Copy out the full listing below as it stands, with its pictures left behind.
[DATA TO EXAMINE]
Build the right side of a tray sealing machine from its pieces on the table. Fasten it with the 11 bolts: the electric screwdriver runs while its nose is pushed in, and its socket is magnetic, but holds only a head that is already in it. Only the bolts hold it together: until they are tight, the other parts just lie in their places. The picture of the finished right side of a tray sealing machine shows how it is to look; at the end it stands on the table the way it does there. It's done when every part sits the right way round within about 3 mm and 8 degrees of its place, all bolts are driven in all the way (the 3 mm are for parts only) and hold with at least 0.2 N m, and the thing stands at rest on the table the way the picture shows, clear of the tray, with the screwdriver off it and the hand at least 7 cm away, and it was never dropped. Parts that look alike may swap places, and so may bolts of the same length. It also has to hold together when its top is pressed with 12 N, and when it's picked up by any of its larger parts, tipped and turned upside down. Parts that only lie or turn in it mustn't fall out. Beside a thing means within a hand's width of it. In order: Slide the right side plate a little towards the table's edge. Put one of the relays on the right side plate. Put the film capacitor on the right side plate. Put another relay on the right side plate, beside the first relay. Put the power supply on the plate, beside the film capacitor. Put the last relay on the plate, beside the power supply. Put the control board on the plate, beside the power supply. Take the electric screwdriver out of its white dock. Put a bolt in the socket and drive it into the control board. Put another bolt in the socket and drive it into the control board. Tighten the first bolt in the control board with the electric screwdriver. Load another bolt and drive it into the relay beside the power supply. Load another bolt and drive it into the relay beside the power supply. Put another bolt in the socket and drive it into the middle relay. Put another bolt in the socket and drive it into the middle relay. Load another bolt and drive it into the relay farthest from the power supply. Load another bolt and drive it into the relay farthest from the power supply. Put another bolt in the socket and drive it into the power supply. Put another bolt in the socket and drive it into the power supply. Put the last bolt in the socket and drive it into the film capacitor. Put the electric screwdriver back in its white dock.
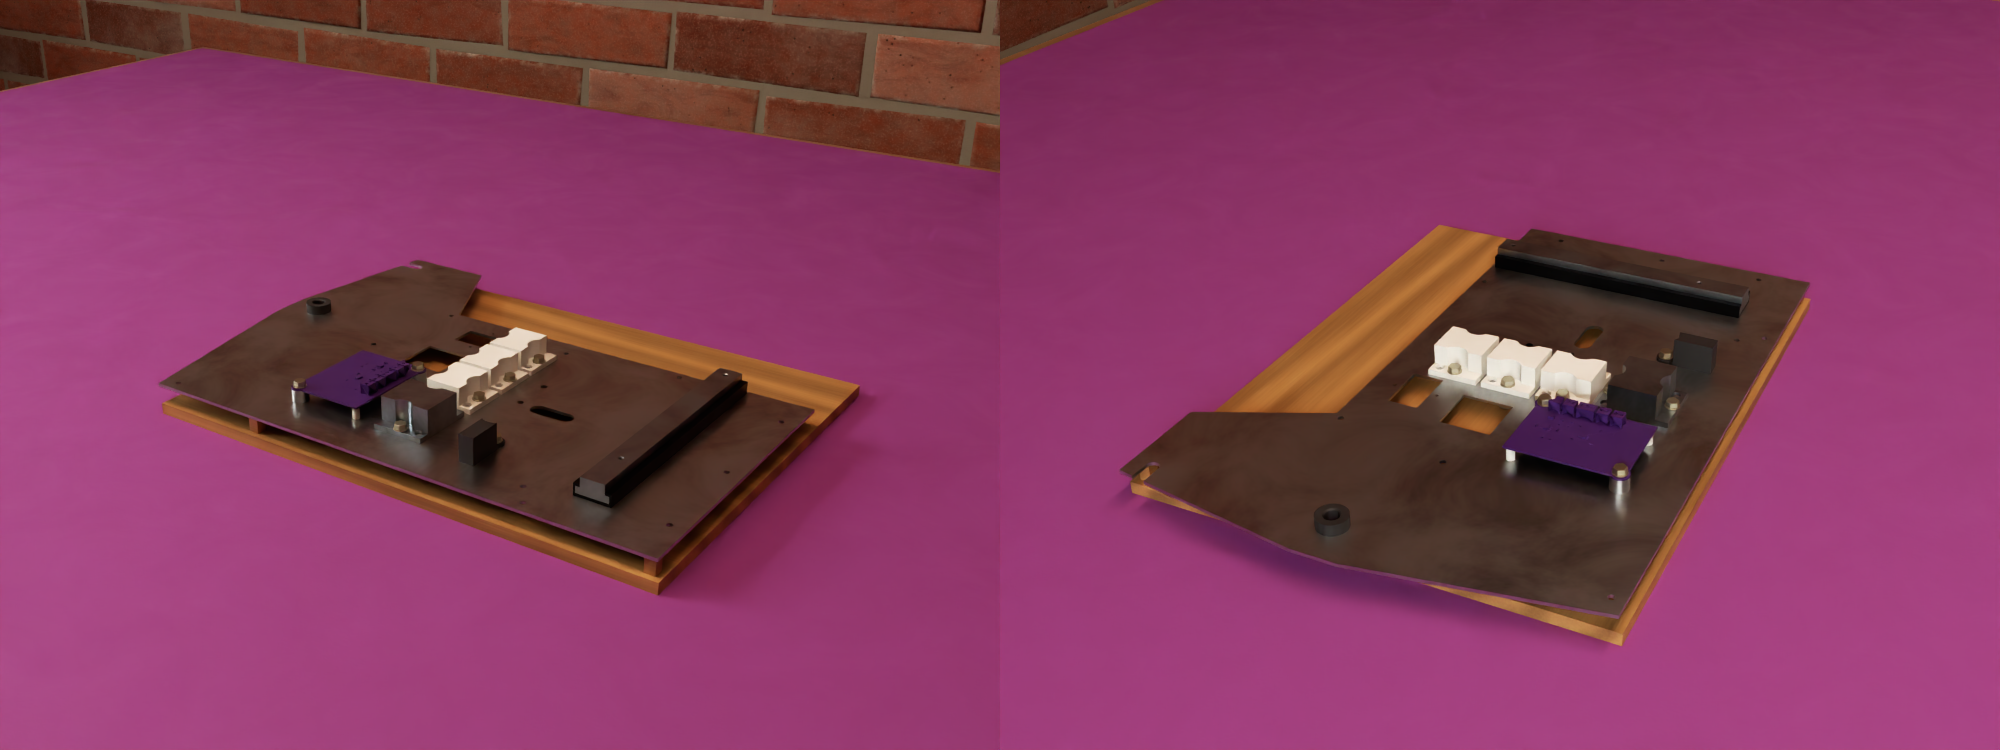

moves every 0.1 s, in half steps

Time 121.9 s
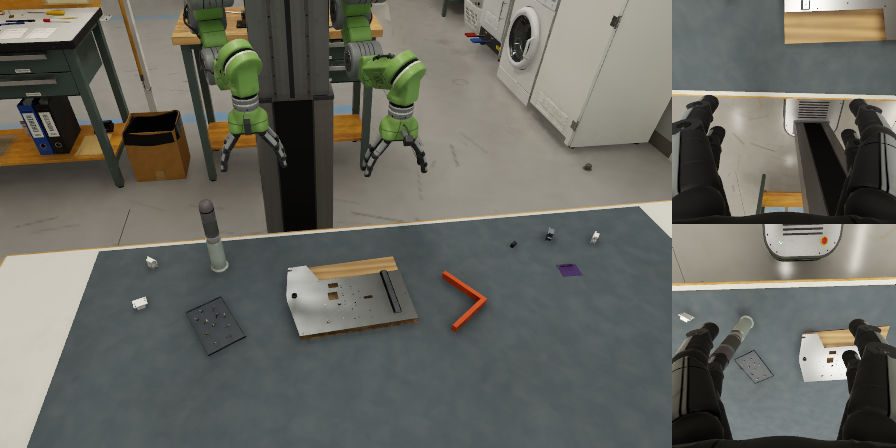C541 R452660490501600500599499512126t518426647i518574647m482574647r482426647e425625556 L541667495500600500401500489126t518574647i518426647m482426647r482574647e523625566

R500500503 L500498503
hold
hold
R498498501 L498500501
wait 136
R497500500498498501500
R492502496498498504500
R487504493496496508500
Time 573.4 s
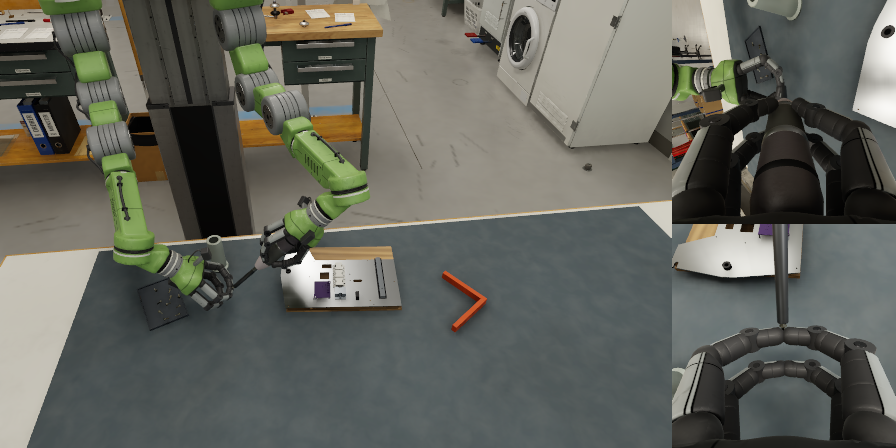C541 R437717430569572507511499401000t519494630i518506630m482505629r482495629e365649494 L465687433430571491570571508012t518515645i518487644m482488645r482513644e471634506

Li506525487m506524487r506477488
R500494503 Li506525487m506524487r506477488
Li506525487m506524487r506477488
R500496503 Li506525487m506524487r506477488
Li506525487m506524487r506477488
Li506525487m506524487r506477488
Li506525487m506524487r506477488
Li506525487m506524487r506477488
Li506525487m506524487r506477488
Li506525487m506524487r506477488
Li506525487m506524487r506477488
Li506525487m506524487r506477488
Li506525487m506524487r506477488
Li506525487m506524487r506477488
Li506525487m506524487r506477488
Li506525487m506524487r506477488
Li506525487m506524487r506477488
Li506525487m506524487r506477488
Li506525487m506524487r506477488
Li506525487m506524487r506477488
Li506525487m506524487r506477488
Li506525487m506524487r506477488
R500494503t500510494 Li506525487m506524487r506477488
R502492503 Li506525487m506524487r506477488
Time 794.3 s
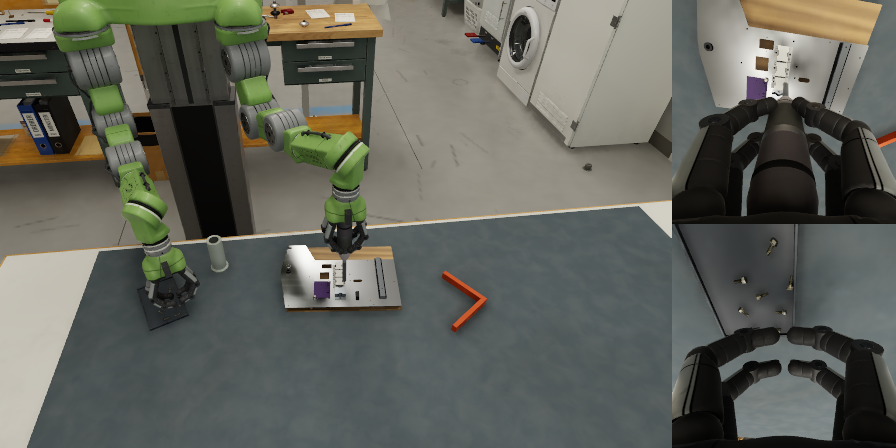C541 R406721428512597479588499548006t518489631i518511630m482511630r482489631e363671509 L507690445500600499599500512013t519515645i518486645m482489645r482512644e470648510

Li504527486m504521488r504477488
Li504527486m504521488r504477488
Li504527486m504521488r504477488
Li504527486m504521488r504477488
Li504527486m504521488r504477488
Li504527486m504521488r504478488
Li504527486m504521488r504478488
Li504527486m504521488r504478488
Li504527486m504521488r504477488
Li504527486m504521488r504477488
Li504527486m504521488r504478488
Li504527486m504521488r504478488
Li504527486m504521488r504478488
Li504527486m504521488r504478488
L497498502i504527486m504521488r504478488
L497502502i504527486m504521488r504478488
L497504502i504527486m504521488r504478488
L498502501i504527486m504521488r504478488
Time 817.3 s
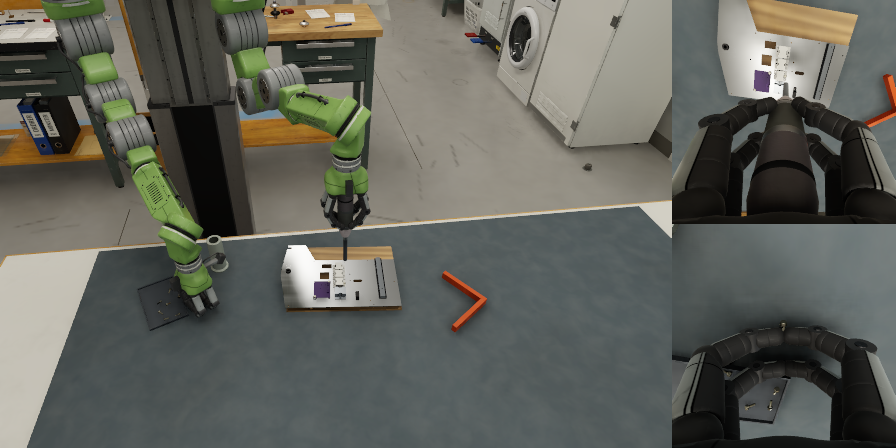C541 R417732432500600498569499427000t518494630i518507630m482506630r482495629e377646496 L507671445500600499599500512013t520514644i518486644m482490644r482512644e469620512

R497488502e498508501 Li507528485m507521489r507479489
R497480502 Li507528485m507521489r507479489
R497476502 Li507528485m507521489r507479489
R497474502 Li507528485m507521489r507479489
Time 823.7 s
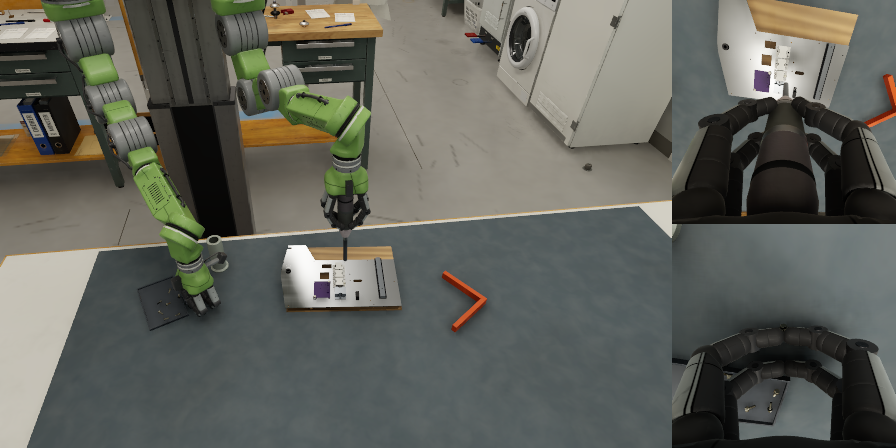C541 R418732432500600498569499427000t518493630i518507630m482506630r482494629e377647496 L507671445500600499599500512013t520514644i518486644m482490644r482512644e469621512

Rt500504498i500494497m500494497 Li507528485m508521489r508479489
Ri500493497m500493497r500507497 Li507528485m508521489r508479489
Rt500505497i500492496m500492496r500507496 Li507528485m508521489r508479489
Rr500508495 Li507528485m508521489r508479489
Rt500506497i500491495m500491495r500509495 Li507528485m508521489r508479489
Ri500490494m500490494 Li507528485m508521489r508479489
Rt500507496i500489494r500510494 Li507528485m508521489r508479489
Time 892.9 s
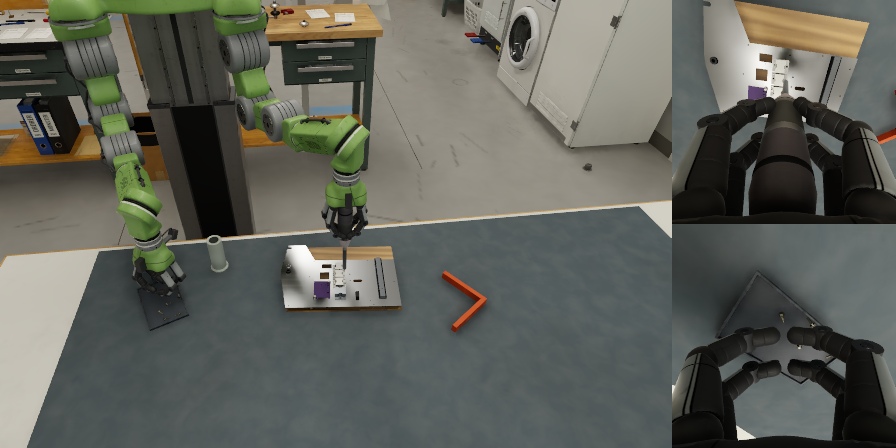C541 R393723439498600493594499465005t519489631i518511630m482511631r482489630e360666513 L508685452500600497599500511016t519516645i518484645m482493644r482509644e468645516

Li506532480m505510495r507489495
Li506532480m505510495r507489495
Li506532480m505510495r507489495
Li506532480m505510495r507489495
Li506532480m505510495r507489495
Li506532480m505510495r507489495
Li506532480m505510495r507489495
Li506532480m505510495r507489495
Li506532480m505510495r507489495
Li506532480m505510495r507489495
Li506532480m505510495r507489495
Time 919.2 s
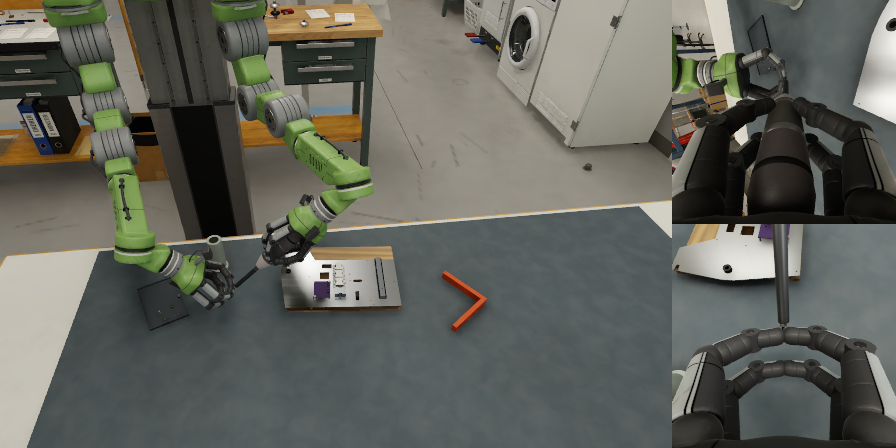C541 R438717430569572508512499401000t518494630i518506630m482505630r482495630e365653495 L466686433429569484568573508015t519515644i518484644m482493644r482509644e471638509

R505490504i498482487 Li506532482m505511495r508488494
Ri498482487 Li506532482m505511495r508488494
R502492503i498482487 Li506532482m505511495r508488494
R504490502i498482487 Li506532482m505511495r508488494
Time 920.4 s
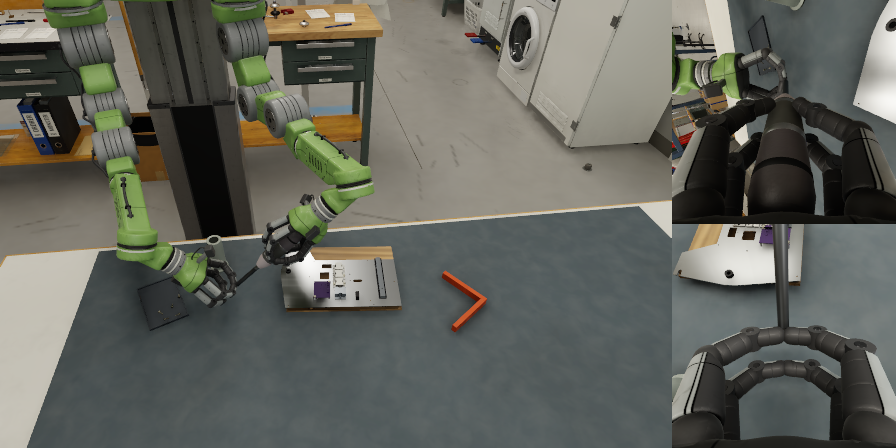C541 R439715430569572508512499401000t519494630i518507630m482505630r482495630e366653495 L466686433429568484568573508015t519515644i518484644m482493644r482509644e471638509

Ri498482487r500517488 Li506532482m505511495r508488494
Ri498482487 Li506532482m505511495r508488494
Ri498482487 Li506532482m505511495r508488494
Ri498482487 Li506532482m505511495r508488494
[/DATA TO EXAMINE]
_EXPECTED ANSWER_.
Build the right side of a tray sealing machine from its pieces on the table. Fasten it with the 11 bolts: the electric screwdriver runs while its nose is pushed in, and its socket is magnetic, but holds only a head that is already in it. Only the bolts hold it together: until they are tight, the other parts just lie in their places. The picture of the finished right side of a tray sealing machine shows how it is to look; at the end it stands on the table the way it does there. It's done when every part sits the right way round within about 3 mm and 8 degrees of its place, all bolts are driven in all the way (the 3 mm are for parts only) and hold with at least 0.2 N m, and the thing stands at rest on the table the way the picture shows, clear of the tray, with the screwdriver off it and the hand at least 7 cm away, and it was never dropped. Parts that look alike may swap places, and so may bolts of the same length. It also has to hold together when its top is pressed with 12 N, and when it's picked up by any of its larger parts, tipped and turned upside down. Parts that only lie or turn in it mustn't fall out. Beside a thing means within a hand's width of it. In order: Slide the right side plate a little towards the table's edge. Put one of the relays on the right side plate. Put the film capacitor on the right side plate. Put another relay on the right side plate, beside the first relay. Put the power supply on the plate, beside the film capacitor. Put the last relay on the plate, beside the power supply. Put the control board on the plate, beside the power supply. Take the electric screwdriver out of its white dock. Put a bolt in the socket and drive it into the control board. Put another bolt in the socket and drive it into the control board. Tighten the first bolt in the control board with the electric screwdriver. Load another bolt and drive it into the relay beside the power supply. Load another bolt and drive it into the relay beside the power supply. Put another bolt in the socket and drive it into the middle relay. Put another bolt in the socket and drive it into the middle relay. Load another bolt and drive it into the relay farthest from the power supply. Load another bolt and drive it into the relay farthest from the power supply. Put another bolt in the socket and drive it into the power supply. Put another bolt in the socket and drive it into the power supply. Put the last bolt in the socket and drive it into the film capacitor. Put the electric screwdriver back in its white dock.

moves every 0.1 s, in half steps

Time 121.9 s
C541 R452660490501600500599499512126t518426647i518574647m482574647r482426647e425625556 L541667495500600500401500489126t518574647i518426647m482426647r482574647e523625566

R500500503 L500498503
hold
hold
R498498501 L498500501
wait 136
R497500500498498501500
R492502496498498504500
R487504493496496508500
Time 573.4 s
C541 R437717430569572507511499401000t519494630i518506630m482505629r482495629e365649494 L465687433430571491570571508012t518515645i518487644m482488645r482513644e471634506

Li506525487m506524487r506477488
R500494503 Li506525487m506524487r506477488
Li506525487m506524487r506477488
R500496503 Li506525487m506524487r506477488
Li506525487m506524487r506477488
Li506525487m506524487r506477488
Li506525487m506524487r506477488
Li506525487m506524487r506477488
Li506525487m506524487r506477488
Li506525487m506524487r506477488
Li506525487m506524487r506477488
Li506525487m506524487r506477488
Li506525487m506524487r506477488
Li506525487m506524487r506477488
Li506525487m506524487r506477488
Li506525487m506524487r506477488
Li506525487m506524487r506477488
Li506525487m506524487r506477488
Li506525487m506524487r506477488
Li506525487m506524487r506477488
Li506525487m506524487r506477488
Li506525487m506524487r506477488
R500494503t500510494 Li506525487m506524487r506477488
R502492503 Li506525487m506524487r506477488
Time 794.3 s
C541 R406721428512597479588499548006t518489631i518511630m482511630r482489631e363671509 L507690445500600499599500512013t519515645i518486645m482489645r482512644e470648510

Li504527486m504521488r504477488
Li504527486m504521488r504477488
Li504527486m504521488r504477488
Li504527486m504521488r504477488
Li504527486m504521488r504477488
Li504527486m504521488r504478488
Li504527486m504521488r504478488
Li504527486m504521488r504478488
Li504527486m504521488r504477488
Li504527486m504521488r504477488
Li504527486m504521488r504478488
Li504527486m504521488r504478488
Li504527486m504521488r504478488
Li504527486m504521488r504478488
L497498502i504527486m504521488r504478488
L497502502i504527486m504521488r504478488
L497504502i504527486m504521488r504478488
L498502501i504527486m504521488r504478488
Time 817.3 s
C541 R417732432500600498569499427000t518494630i518507630m482506630r482495629e377646496 L507671445500600499599500512013t520514644i518486644m482490644r482512644e469620512

R497488502e498508501 Li507528485m507521489r507479489
R497480502 Li507528485m507521489r507479489
R497476502 Li507528485m507521489r507479489
R497474502 Li507528485m507521489r507479489
Time 823.7 s
C541 R418732432500600498569499427000t518493630i518507630m482506630r482494629e377647496 L507671445500600499599500512013t520514644i518486644m482490644r482512644e469621512

Rt500504498i500494497m500494497 Li507528485m508521489r508479489
Ri500493497m500493497r500507497 Li507528485m508521489r508479489
Rt500505497i500492496m500492496r500507496 Li507528485m508521489r508479489
Rr500508495 Li507528485m508521489r508479489
Rt500506497i500491495m500491495r500509495 Li507528485m508521489r508479489
Ri500490494m500490494 Li507528485m508521489r508479489
Rt500507496i500489494r500510494 Li507528485m508521489r508479489
Time 892.9 s
C541 R393723439498600493594499465005t519489631i518511630m482511631r482489630e360666513 L508685452500600497599500511016t519516645i518484645m482493644r482509644e468645516

Li506532480m505510495r507489495
Li506532480m505510495r507489495
Li506532480m505510495r507489495
Li506532480m505510495r507489495
Li506532480m505510495r507489495
Li506532480m505510495r507489495
Li506532480m505510495r507489495
Li506532480m505510495r507489495
Li506532480m505510495r507489495
Li506532480m505510495r507489495
Li506532480m505510495r507489495
Time 919.2 s
C541 R438717430569572508512499401000t518494630i518506630m482505630r482495630e365653495 L466686433429569484568573508015t519515644i518484644m482493644r482509644e471638509

R505490504i498482487 Li506532482m505511495r508488494
Ri498482487 Li506532482m505511495r508488494
R502492503i498482487 Li506532482m505511495r508488494
R504490502i498482487 Li506532482m505511495r508488494
Time 920.4 s
C541 R439715430569572508512499401000t519494630i518507630m482505630r482495630e366653495 L466686433429568484568573508015t519515644i518484644m482493644r482509644e471638509

Ri498482487r500517488 Li506532482m505511495r508488494
Ri498482487 Li506532482m505511495r508488494
Ri498482487 Li506532482m505511495r508488494
Ri498482487 Li506532482m505511495r508488494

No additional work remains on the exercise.